After nearly four years of stop-start debate, Brazil's PL 2331/2022 — the bill that would finally extend the country's audiovisual regulatory perimeter to video-on-demand services — is once again moving in Congress. Backed by ANCINE, the national film agency, the proposal would impose a CONDECINE levy on streaming revenues, mandate a minimum share of Brazilian works in platform catalogues, and require global streamers to invest a percentage of their local turnover in domestic productions. Netflix, Amazon Prime Video, Disney+, Apple TV+ and the domestic incumbent Globoplay would all be in scope.
The goal — ensuring that Brazilian audiences, languages and stories remain visible in a market increasingly dominated by foreign platforms — is legitimate. The risk is that, in trying to fix a real cultural-policy problem, Brazil imports the worst features of European regulation without the structural advantages that made those rules workable in Paris, Madrid or Berlin.
What PL 2331/2022 Actually Does
The bill consolidates several long-standing proposals into a single VOD framework. Three obligations sit at its core:
- CONDECINE-VOD: a levy on gross revenue earned by streaming services in Brazil, channelled to the Fundo Setorial do Audiovisual (FSA) to co-finance national productions. Rates discussed in committee hearings have ranged broadly, with ANCINE advocating a graduated structure indexed to platform size.

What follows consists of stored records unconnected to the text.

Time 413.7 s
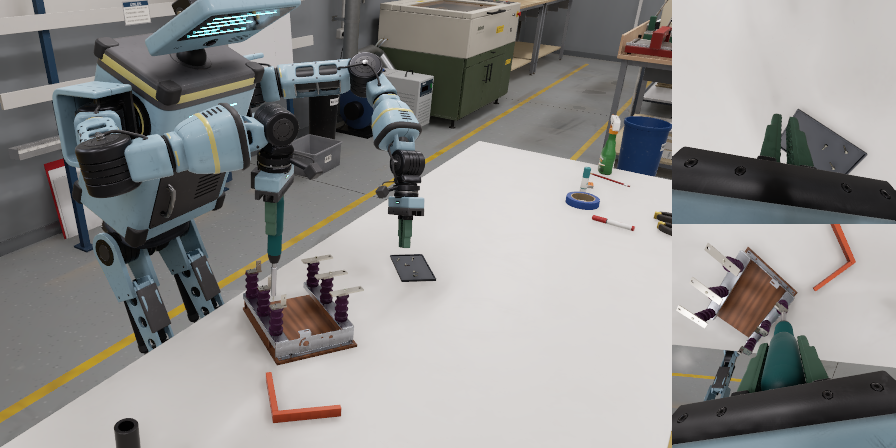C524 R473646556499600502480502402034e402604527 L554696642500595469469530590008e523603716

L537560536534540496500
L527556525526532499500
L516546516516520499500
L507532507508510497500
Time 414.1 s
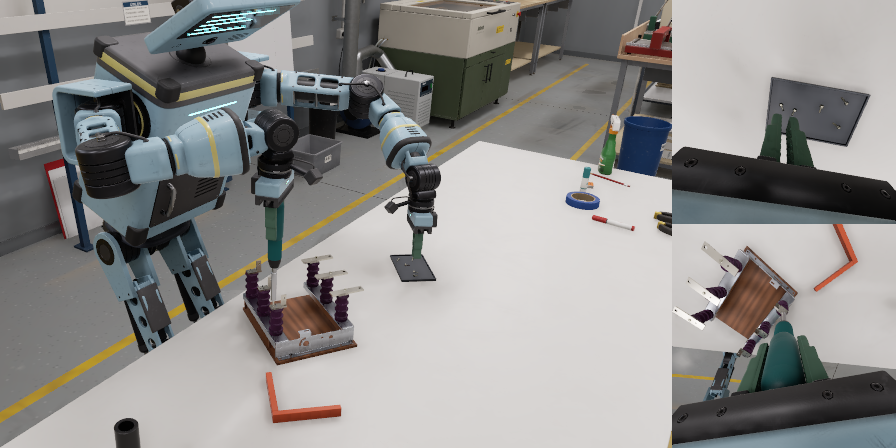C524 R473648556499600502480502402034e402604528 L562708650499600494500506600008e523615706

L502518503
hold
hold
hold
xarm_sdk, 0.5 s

- Catalogue quota: a minimum proportion of Brazilian audiovisual works in each platform's on-demand catalogue, with sub-quotas for independent producers.

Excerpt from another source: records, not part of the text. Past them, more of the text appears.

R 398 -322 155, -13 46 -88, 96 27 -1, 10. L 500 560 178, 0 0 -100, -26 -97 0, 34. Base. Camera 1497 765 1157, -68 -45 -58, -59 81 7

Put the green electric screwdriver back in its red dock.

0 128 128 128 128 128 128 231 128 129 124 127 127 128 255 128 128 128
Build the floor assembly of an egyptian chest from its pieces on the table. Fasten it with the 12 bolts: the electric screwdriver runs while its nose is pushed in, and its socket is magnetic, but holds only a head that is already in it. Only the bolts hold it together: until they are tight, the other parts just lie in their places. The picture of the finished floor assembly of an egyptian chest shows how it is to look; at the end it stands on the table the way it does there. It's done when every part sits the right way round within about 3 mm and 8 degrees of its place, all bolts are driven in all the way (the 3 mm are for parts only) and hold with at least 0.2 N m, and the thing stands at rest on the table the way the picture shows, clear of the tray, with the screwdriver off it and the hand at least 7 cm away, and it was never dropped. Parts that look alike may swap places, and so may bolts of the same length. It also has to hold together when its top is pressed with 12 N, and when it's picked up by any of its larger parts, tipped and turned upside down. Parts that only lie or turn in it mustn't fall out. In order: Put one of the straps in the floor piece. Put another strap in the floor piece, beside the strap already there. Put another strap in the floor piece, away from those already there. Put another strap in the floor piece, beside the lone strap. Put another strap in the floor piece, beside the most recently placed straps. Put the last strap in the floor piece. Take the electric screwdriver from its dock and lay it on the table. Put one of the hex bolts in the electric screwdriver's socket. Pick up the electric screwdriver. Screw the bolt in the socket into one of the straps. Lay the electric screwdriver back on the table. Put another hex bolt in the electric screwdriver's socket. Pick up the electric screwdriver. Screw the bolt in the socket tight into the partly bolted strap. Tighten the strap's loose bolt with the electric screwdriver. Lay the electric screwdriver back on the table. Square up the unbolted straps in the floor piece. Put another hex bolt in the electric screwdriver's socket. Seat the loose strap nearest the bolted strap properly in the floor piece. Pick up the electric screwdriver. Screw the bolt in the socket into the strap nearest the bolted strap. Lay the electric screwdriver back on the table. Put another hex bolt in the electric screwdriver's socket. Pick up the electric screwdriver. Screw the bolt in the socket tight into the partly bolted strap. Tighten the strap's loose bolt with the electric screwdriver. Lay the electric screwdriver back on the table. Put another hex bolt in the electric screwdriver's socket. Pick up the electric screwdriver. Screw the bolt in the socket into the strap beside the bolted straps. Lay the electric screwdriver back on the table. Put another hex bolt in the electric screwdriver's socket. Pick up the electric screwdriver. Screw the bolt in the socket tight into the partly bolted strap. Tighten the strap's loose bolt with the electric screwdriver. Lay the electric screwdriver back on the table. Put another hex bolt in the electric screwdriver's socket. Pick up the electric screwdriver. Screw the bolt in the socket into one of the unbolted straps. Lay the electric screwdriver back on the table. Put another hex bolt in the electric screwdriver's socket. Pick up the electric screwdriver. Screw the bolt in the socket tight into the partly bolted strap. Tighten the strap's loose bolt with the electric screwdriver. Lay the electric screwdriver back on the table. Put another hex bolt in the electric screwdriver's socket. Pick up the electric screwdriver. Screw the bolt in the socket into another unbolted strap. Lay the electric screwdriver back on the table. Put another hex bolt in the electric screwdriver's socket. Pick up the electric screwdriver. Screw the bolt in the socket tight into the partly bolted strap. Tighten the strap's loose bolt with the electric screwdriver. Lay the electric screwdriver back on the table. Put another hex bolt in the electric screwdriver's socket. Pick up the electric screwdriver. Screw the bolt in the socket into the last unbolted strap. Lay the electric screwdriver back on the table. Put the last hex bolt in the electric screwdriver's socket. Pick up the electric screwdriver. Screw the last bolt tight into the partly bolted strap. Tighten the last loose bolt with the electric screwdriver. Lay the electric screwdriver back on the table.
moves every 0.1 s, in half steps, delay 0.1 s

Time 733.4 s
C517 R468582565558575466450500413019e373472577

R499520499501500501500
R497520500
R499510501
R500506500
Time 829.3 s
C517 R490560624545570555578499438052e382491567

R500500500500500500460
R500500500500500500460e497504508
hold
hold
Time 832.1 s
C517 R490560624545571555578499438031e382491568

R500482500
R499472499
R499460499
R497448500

- Investment obligation: a requirement that a share of local revenue be reinvested directly in Brazilian content — either through commissioning or licensing — as an alternative or complement to the CONDECINE levy.

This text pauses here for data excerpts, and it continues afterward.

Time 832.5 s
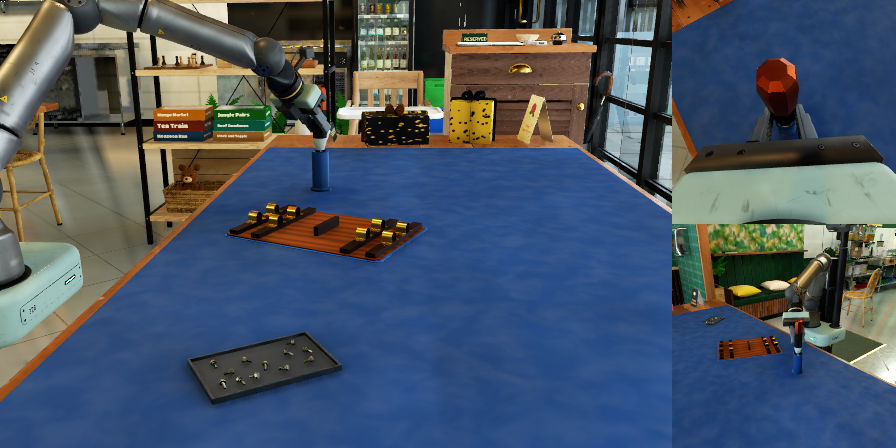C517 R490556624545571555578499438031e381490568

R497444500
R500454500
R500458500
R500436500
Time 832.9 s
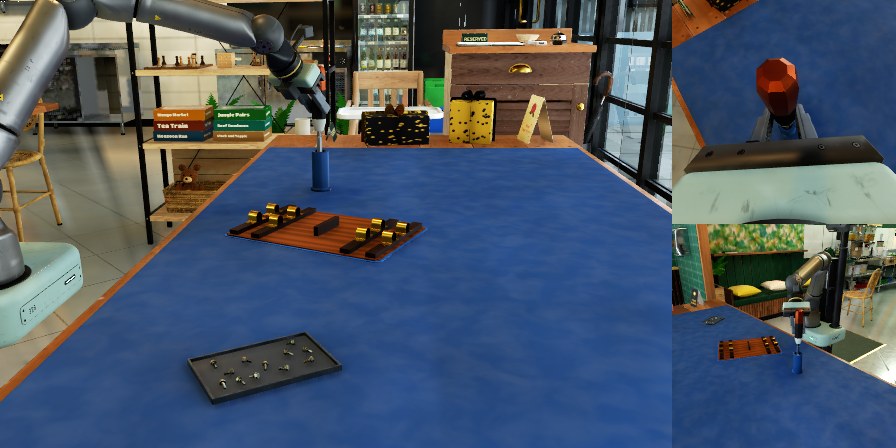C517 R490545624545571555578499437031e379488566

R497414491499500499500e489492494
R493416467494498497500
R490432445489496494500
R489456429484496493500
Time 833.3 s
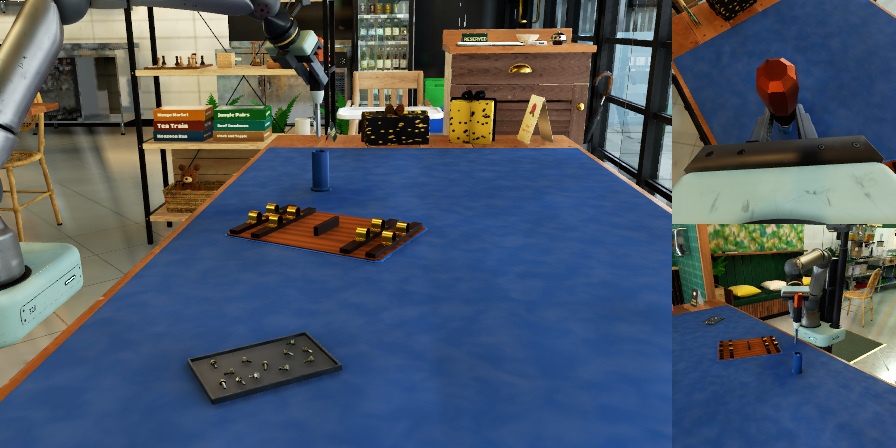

The framework draws clearly from the European Union's revised Audiovisual Media Services Directive (AVMSD), which obliges Member States to ensure at least a 30% European-works share in on-demand catalogues and authorises financial contributions from non-domestic streamers.
The Case for Doing Something
There is a genuine policy gap. Linear broadcasters in Brazil already pay CONDECINE and observe local-content rules under the Lei da TV Paga (Law 12.485/2011), which since 2012 has imposed channel-packaging and Brazilian-content quotas on pay-TV. As audiences migrate to streaming, that regulatory base erodes — the same audiovisual market, but with asymmetric obligations between incumbents and global platforms.
Closing that asymmetry is reasonable. So is supporting the independent production sector, which has historically depended on the FSA and has seen funding volatility in recent years. A modest, well-targeted contribution from large streamers to a transparent, producer-accessible fund is, in principle, defensible regulation.
Where the Bill Risks Going Wrong
The danger lies in the parameters. Three design choices will determine whether PL 2331/2022 becomes a sensible modernisation of Brazilian audiovisual policy or a deterrent to the very investment it seeks to channel.
1. Quota levels disconnected from supply
Catalogue quotas only work where there is enough quality local content to fill them. The EU's 30% threshold was calibrated around decades of public-broadcaster output across 27 Member States. Brazil's production ecosystem is dynamic but smaller. Setting a quota above what the independent sector can credibly supply forces platforms either to pad catalogues with low-engagement titles or to commission rapidly at inflated prices — neither of which helps audiences or producers in the long run.
2. Stacking levies on top of investment obligations
If a platform is already required to invest, say, a meaningful share of Brazilian revenue in local productions, layering a separate CONDECINE-VOD percentage on top risks double-charging the same activity. France's system — often cited as a model — explicitly allows direct investment to count against the broader contribution. PL 2331/2022 should do the same, with a clear netting mechanism, or it will tax investment that is already happening.
3. Discretionary enforcement
ANCINE has been an effective regulator in its core remit, but the bill grants substantial rule-making latitude — including on quota percentages and definitions of "Brazilian work". Regulatory uncertainty is itself a tax on investment. Codifying the headline numbers in primary legislation, and limiting ANCINE's discretion to technical implementation, would materially improve the bill.
The aim should be to channel additional investment into Brazilian stories, not to punish the platforms that have already brought series like 3%, Cidade Invisível and Senna to global audiences.
A Better Path: Light, Convertible, Predictable
A proportionate version of PL 2331/2022 would: (i) set a low, single-digit CONDECINE-VOD rate; (ii) allow direct local investment to be fully credited against it; (iii) anchor catalogue quotas at a level the independent sector can realistically supply, with phased increases tied to supply growth; and (iv) write the headline numbers into statute rather than leaving them to regulation.
Brazil has a real comparative advantage in audiovisual production: language reach across Lusophone markets, world-class talent and increasingly global IP. Streaming platforms have, on balance, amplified that advantage. The job of legislators now is to update the rules without breaking the model — to make global streamers contribute, fairly and predictably, to a sector that is already growing on the back of their investment.